Réduis les formats display statiques. Sauf cas très spécifique (campagne de notoriété locale, habillage éditorial premium), les bannières et pavés perdent en efficacité relative. Ces euros sont mieux réalloués vers la vidéo ou l'audio, deux formats en croissance et en sous-saturation relative.

Pour aller plus loin sur la gestion des données sans cookies tiers, l'article sur la first-party data en 2026 explique comment construire une stratégie data qui tient sur le long terme. Et avant d'allouer un budget pub, clarifier son positionnement reste la base : le guide sur le positionnement marketing donne un cadre concret pour ça.

FAQ

Qu'est-ce que l'Observatoire de l'e-pub ?

L'Observatoire de l'e-pub est un baromètre semestriel du marché publicitaire digital français, publié par le SRI (Syndicat des Régies Internet) et l'UDECAM, avec le cabinet Oliver Wyman. La 36e édition couvre le premier semestre 2026 et a été publiée début juillet 2026. Elle fait référence en France pour mesurer la performance de chaque levier de la pub digitale.

Quel est le levier publicitaire digital le plus performant en France en 2026 ?
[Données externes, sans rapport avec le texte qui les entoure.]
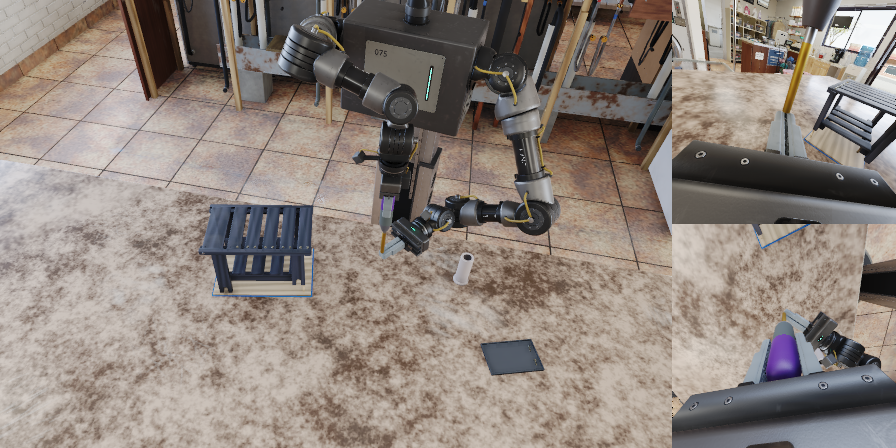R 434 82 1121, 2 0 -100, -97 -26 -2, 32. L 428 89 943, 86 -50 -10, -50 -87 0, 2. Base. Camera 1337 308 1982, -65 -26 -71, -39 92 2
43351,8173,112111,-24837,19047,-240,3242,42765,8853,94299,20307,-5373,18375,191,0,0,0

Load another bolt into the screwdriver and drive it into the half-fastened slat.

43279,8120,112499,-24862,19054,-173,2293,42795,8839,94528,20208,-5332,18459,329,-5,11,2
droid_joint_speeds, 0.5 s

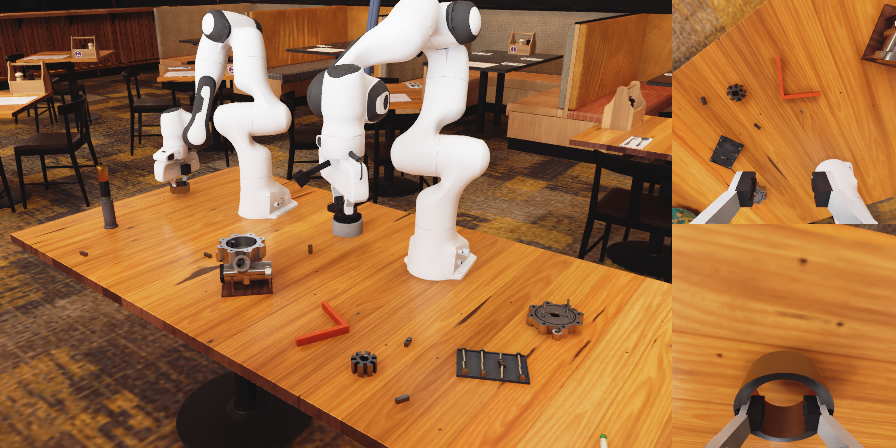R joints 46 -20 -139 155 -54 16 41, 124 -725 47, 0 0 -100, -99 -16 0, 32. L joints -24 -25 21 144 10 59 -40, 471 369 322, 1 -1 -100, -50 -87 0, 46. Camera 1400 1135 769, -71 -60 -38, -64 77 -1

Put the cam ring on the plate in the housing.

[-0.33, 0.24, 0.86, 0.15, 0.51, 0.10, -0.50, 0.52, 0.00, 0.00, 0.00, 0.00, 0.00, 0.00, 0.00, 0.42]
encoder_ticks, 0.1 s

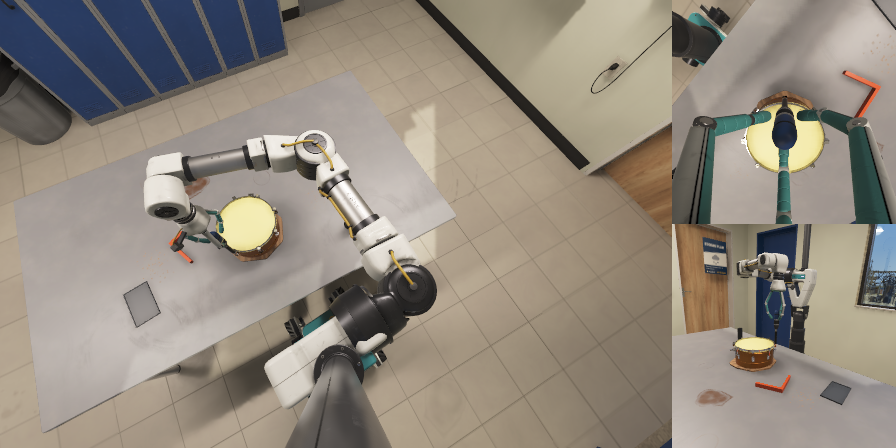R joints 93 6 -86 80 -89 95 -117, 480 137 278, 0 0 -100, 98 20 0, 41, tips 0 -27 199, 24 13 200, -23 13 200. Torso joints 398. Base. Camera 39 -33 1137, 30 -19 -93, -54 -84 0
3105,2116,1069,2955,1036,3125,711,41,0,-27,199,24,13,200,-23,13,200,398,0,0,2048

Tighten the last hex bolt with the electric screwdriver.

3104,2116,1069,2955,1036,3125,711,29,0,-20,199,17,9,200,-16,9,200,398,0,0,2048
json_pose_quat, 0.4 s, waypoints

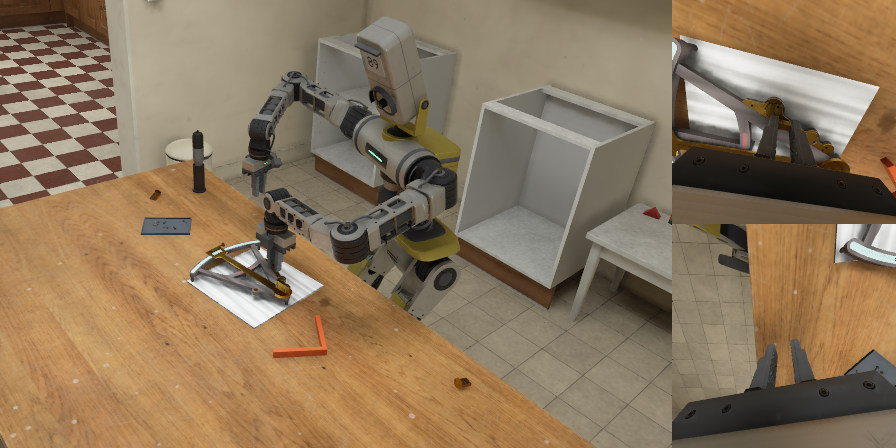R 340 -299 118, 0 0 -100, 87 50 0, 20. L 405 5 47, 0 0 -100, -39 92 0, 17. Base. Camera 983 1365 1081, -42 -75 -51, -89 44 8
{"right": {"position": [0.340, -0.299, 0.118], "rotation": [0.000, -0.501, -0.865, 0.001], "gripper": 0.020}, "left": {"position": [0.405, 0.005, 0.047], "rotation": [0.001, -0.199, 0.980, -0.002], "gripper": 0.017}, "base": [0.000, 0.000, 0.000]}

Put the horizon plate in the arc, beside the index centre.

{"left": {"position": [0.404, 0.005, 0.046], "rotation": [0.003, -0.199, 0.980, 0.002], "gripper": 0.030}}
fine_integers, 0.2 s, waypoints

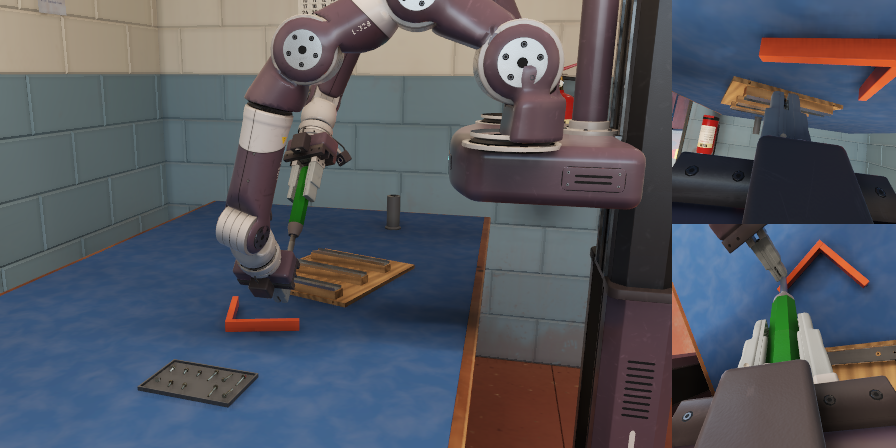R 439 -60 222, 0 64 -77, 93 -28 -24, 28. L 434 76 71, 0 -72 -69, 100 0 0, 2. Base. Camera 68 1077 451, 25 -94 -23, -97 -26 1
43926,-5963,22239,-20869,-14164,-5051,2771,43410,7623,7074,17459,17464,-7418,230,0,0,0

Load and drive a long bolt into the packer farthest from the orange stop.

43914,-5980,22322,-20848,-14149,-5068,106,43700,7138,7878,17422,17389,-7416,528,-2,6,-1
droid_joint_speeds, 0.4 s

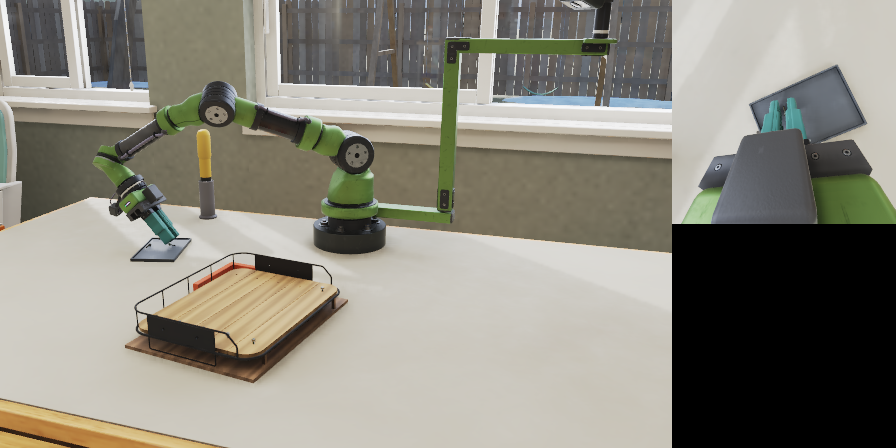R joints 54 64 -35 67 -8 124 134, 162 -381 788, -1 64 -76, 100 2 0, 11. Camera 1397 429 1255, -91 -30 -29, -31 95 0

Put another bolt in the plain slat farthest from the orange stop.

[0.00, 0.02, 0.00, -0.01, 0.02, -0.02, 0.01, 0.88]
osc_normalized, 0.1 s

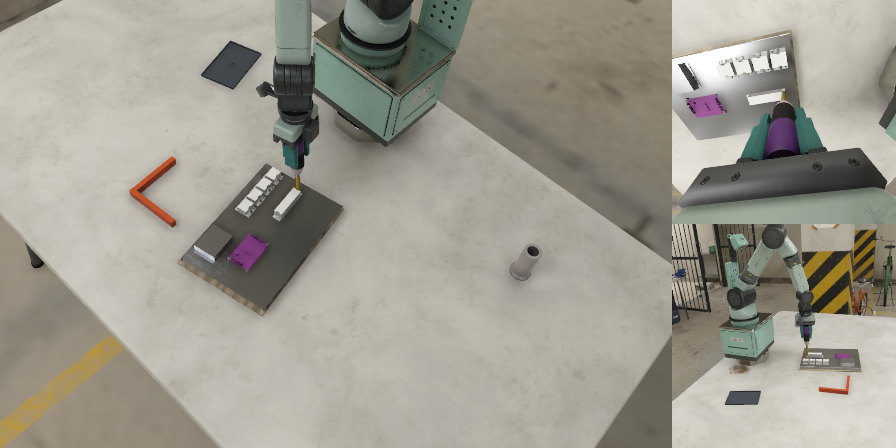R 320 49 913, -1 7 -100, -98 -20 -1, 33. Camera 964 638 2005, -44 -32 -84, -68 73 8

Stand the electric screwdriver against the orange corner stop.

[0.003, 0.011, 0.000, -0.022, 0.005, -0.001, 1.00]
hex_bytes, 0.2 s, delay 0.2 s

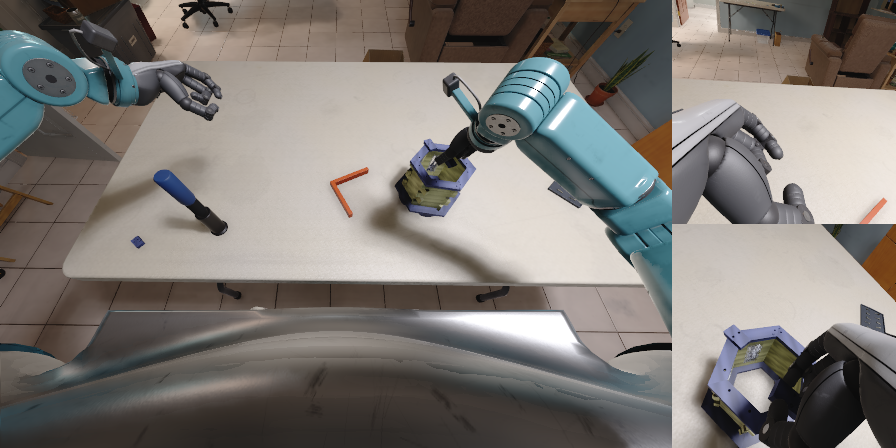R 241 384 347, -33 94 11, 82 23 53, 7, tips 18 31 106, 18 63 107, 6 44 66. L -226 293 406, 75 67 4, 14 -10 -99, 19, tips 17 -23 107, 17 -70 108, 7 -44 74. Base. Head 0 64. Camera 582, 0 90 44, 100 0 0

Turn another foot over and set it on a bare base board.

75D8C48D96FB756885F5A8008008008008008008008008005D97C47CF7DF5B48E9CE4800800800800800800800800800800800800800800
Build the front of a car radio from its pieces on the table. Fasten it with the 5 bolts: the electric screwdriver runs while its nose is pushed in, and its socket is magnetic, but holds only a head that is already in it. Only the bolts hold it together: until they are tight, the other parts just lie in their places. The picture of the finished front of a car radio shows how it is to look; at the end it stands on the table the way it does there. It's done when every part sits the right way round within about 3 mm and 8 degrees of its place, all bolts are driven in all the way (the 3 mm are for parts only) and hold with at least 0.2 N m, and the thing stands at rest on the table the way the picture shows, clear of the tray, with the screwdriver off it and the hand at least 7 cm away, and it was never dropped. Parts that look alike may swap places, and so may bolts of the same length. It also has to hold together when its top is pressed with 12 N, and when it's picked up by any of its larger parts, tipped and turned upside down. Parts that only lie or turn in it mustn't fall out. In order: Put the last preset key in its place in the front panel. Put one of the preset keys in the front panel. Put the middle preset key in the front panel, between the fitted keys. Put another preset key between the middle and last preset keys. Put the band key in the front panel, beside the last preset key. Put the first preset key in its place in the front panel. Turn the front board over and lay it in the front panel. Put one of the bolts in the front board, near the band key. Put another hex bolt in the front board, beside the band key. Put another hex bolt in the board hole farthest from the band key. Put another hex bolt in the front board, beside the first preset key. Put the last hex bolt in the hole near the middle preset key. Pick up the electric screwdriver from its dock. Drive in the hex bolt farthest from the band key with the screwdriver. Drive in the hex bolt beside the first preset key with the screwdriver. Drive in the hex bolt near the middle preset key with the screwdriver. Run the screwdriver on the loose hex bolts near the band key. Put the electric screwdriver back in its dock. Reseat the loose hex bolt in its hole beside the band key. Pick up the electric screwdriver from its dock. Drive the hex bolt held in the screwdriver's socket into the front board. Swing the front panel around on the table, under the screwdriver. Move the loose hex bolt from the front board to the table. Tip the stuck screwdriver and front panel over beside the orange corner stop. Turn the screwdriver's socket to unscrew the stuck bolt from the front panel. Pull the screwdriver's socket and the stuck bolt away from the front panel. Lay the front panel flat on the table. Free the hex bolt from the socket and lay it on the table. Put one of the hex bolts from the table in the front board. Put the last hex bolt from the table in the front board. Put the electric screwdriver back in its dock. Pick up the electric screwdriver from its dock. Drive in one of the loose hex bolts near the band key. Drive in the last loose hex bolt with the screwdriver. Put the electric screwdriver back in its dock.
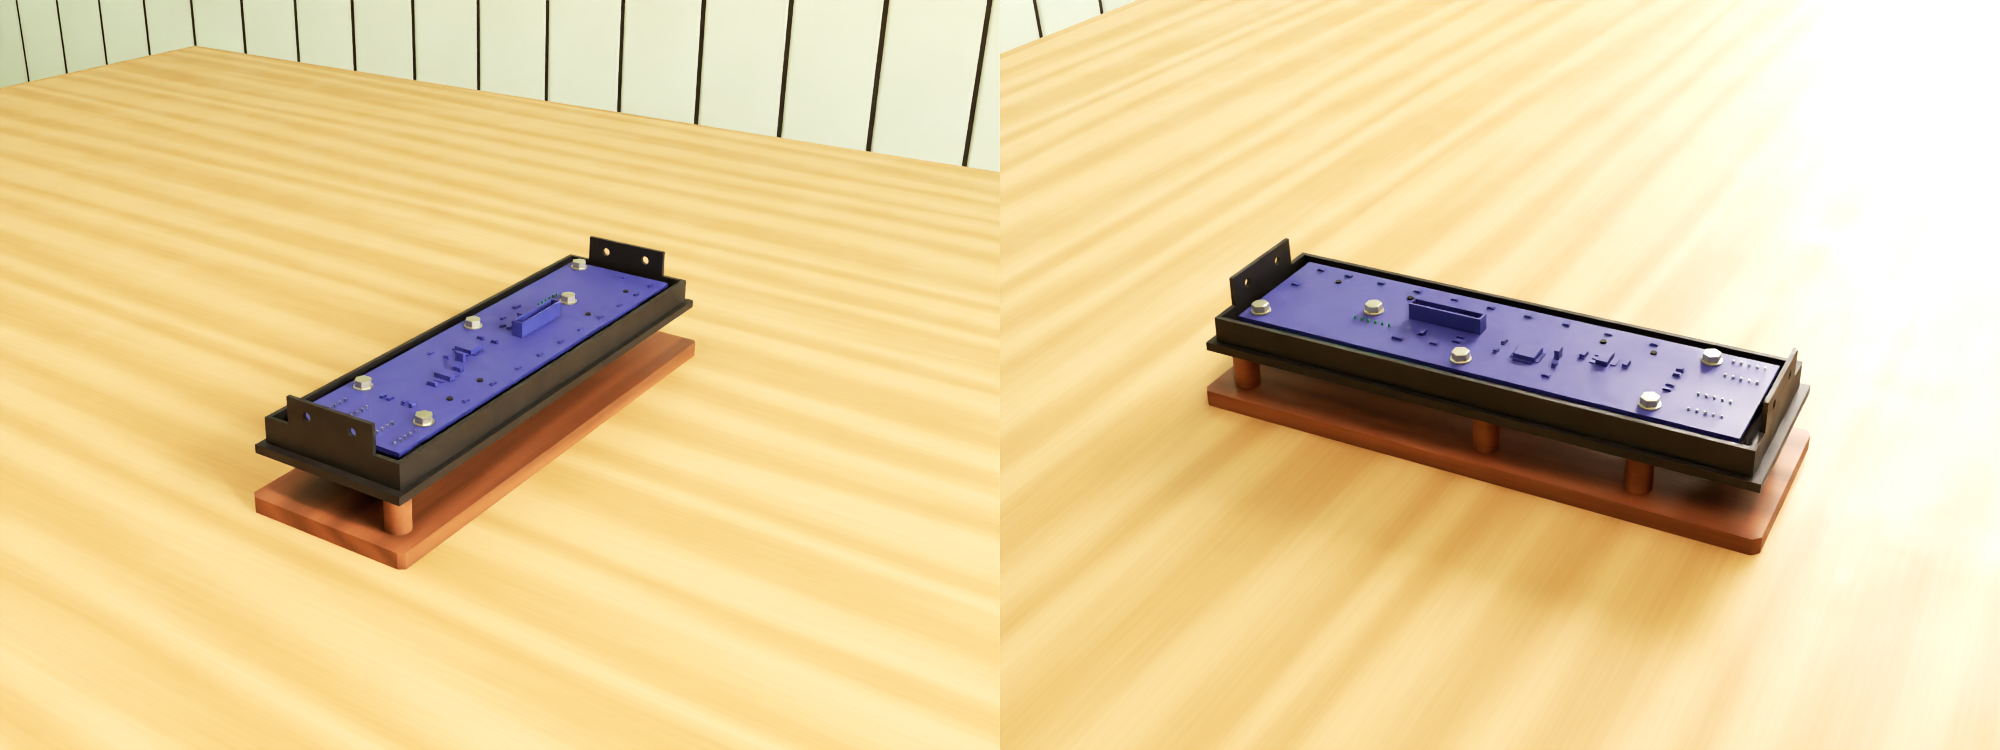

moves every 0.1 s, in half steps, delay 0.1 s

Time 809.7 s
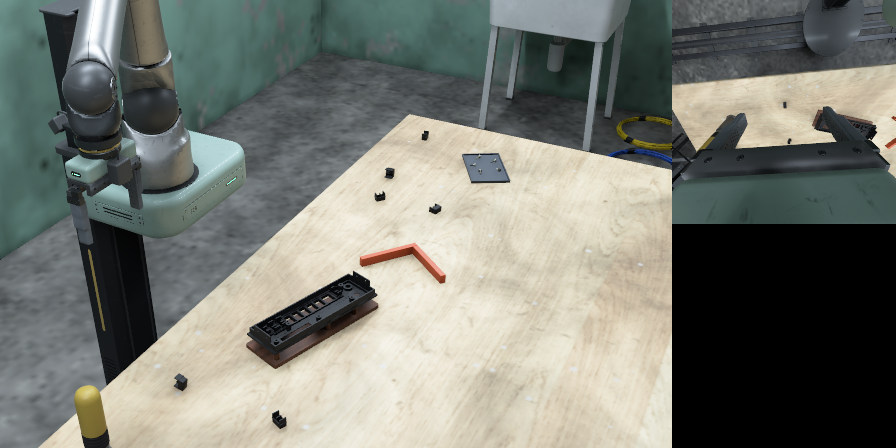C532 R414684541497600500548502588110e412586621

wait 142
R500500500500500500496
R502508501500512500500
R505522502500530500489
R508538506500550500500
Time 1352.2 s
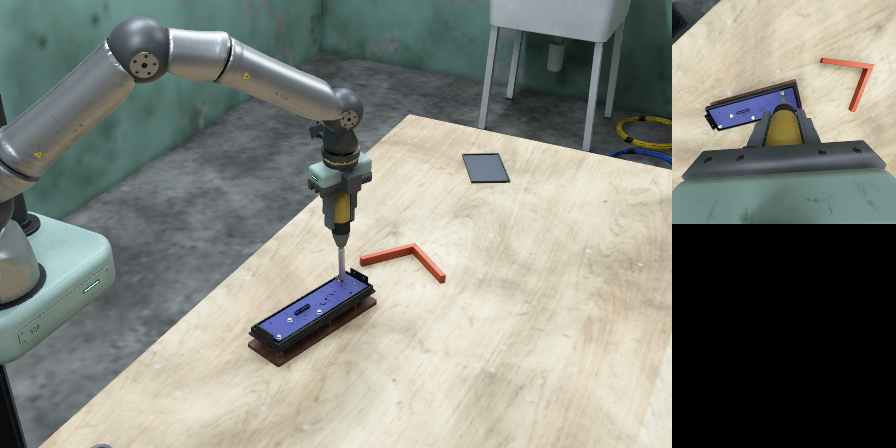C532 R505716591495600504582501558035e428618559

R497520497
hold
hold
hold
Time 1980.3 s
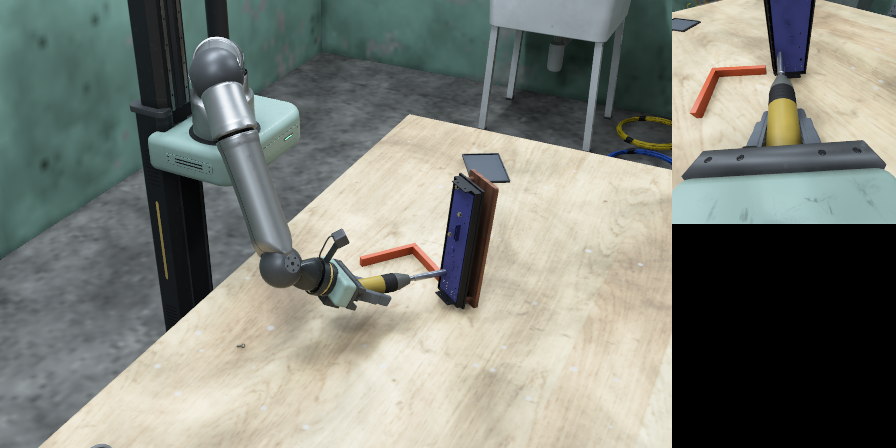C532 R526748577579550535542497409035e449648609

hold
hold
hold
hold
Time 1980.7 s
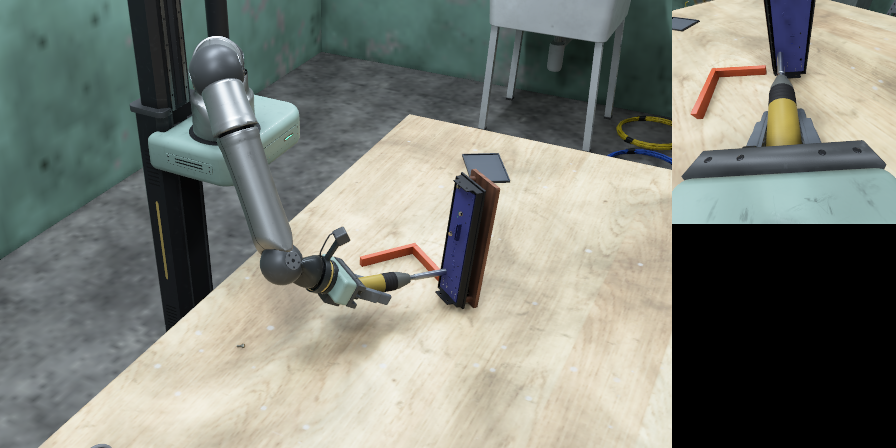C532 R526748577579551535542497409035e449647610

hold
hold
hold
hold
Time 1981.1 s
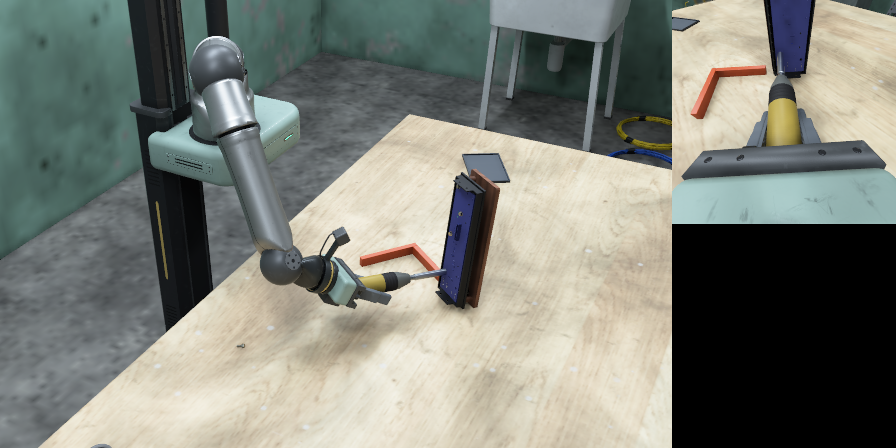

En volume, le Search est premier avec 2,74 Mds€ et 41% du marché. En dynamique de croissance, c'est le Social qui tire le marché : +16% et 2,22 Mds€ au S1 2026, selon l'Observatoire de l'e-pub. La vidéo sociale affiche +31%, le sous-segment le plus dynamique de l'ensemble du marché.

Le Retail Media vaut-il la peine pour une PME ?

Oui, si ton activité touche au e-commerce ou aux produits distribués sur des marketplaces. Le Retail Media atteint 775 M€ au S1 2026 (+18%), dont 599 M€ sur le Retail Search (+24%). Ces formats ciblent des acheteurs en intention d'achat active, ce qui génère généralement un retour sur investissement publicitaire supérieur au display classique.

Pourquoi les éditeurs européens perdent-ils du terrain dans la pub digitale ?

D'après l'analyse d'Open Garden de l'Observatoire S1 2026, les annonceurs concentrent leurs investissements sur des plateformes qui combinent audience authentifiée, données first-party exploitables et mesure directe des conversions. Google, Meta et Amazon maîtrisent ces trois critères ensemble. Les éditeurs européens, dont la presse française, ont encore du chemin sur la maturité data et la précision de ciblage.